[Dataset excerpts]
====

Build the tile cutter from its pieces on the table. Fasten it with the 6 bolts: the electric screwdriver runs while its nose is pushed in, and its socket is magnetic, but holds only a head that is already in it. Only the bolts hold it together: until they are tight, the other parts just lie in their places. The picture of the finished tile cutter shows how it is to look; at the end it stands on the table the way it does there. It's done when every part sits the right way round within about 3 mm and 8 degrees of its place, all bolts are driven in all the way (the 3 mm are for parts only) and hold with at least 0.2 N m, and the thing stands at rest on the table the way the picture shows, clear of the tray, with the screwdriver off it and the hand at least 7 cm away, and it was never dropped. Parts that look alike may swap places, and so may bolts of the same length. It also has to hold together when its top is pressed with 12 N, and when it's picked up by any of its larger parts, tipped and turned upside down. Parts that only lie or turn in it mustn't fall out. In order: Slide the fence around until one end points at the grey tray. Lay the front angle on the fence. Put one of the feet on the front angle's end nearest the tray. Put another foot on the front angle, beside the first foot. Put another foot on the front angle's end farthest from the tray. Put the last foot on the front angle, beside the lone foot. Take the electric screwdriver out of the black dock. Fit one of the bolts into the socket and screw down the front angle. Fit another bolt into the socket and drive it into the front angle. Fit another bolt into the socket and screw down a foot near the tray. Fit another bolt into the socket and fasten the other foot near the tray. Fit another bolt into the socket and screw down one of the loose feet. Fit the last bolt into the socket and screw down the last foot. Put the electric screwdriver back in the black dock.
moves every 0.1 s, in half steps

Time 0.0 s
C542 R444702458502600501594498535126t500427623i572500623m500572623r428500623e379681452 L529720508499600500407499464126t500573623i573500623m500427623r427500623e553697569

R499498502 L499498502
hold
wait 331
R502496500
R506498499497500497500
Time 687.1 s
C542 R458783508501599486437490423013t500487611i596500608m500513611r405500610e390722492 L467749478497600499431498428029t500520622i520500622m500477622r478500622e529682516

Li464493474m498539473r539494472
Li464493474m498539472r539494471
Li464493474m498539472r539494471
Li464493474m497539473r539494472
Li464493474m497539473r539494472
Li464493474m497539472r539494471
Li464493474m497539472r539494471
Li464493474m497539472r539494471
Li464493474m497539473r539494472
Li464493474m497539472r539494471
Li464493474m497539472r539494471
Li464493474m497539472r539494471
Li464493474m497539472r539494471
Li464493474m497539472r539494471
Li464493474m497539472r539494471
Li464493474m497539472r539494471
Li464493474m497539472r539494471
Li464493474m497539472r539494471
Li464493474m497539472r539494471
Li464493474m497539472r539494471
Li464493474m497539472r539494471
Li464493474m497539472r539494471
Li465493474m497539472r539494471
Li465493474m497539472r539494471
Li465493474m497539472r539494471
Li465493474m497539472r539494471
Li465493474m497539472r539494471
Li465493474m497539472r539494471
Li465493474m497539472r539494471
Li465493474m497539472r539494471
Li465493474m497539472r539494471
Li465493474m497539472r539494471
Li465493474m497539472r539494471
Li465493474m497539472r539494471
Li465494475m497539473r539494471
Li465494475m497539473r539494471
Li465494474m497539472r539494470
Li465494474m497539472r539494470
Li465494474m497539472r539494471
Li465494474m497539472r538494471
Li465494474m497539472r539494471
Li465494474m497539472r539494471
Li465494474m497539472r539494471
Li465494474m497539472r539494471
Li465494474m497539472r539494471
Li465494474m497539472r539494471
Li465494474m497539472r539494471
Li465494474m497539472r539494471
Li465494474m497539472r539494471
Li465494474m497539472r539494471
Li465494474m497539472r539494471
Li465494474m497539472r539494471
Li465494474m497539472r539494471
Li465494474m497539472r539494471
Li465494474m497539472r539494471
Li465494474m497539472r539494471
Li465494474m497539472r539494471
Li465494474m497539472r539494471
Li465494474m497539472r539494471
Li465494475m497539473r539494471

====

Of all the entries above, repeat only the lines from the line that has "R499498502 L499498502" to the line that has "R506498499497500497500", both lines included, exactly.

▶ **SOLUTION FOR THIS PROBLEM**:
R499498502 L499498502
hold
wait 331
R502496500
R506498499497500497500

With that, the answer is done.